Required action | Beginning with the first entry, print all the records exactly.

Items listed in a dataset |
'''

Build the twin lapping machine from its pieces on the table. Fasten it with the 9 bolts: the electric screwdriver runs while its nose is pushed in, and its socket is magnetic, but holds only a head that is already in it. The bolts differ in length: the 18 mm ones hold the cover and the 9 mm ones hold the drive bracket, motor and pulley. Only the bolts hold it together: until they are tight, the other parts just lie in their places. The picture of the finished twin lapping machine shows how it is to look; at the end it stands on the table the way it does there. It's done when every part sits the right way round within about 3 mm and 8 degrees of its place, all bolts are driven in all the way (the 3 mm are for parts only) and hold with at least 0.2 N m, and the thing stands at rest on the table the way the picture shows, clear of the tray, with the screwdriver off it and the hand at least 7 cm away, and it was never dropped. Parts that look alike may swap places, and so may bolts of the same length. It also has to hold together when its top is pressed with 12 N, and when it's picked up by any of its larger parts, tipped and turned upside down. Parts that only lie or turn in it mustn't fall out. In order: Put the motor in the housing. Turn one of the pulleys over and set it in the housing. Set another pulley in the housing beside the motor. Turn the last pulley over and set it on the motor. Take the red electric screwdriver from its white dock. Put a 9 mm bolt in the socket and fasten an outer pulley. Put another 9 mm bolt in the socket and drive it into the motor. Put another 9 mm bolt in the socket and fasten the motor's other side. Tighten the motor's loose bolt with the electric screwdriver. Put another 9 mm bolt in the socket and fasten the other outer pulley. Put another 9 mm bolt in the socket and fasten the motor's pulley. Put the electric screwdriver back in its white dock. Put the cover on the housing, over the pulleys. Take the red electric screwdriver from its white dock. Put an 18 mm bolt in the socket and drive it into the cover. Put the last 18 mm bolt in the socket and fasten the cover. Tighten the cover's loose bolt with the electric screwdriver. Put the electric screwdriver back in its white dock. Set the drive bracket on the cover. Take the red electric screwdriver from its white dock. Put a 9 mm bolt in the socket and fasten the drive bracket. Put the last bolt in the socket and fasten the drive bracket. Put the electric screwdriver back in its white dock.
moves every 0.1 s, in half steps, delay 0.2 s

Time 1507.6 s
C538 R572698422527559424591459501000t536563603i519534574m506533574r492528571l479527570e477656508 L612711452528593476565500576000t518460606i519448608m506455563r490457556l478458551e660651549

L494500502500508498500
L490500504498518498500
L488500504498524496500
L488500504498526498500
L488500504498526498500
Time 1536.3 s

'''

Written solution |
Build the twin lapping machine from its pieces on the table. Fasten it with the 9 bolts: the electric screwdriver runs while its nose is pushed in, and its socket is magnetic, but holds only a head that is already in it. The bolts differ in length: the 18 mm ones hold the cover and the 9 mm ones hold the drive bracket, motor and pulley. Only the bolts hold it together: until they are tight, the other parts just lie in their places. The picture of the finished twin lapping machine shows how it is to look; at the end it stands on the table the way it does there. It's done when every part sits the right way round within about 3 mm and 8 degrees of its place, all bolts are driven in all the way (the 3 mm are for parts only) and hold with at least 0.2 N m, and the thing stands at rest on the table the way the picture shows, clear of the tray, with the screwdriver off it and the hand at least 7 cm away, and it was never dropped. Parts that look alike may swap places, and so may bolts of the same length. It also has to hold together when its top is pressed with 12 N, and when it's picked up by any of its larger parts, tipped and turned upside down. Parts that only lie or turn in it mustn't fall out. In order: Put the motor in the housing. Turn one of the pulleys over and set it in the housing. Set another pulley in the housing beside the motor. Turn the last pulley over and set it on the motor. Take the red electric screwdriver from its white dock. Put a 9 mm bolt in the socket and fasten an outer pulley. Put another 9 mm bolt in the socket and drive it into the motor. Put another 9 mm bolt in the socket and fasten the motor's other side. Tighten the motor's loose bolt with the electric screwdriver. Put another 9 mm bolt in the socket and fasten the other outer pulley. Put another 9 mm bolt in the socket and fasten the motor's pulley. Put the electric screwdriver back in its white dock. Put the cover on the housing, over the pulleys. Take the red electric screwdriver from its white dock. Put an 18 mm bolt in the socket and drive it into the cover. Put the last 18 mm bolt in the socket and fasten the cover. Tighten the cover's loose bolt with the electric screwdriver. Put the electric screwdriver back in its white dock. Set the drive bracket on the cover. Take the red electric screwdriver from its white dock. Put a 9 mm bolt in the socket and fasten the drive bracket. Put the last bolt in the socket and fasten the drive bracket. Put the electric screwdriver back in its white dock.
moves every 0.1 s, in half steps, delay 0.2 s

Time 1507.6 s
C538 R572698422527559424591459501000t536563603i519534574m506533574r492528571l479527570e477656508 L612711452528593476565500576000t518460606i519448608m506455563r490457556l478458551e660651549

L494500502500508498500
L490500504498518498500
L488500504498524496500
L488500504498526498500
L488500504498526498500
Time 1536.3 s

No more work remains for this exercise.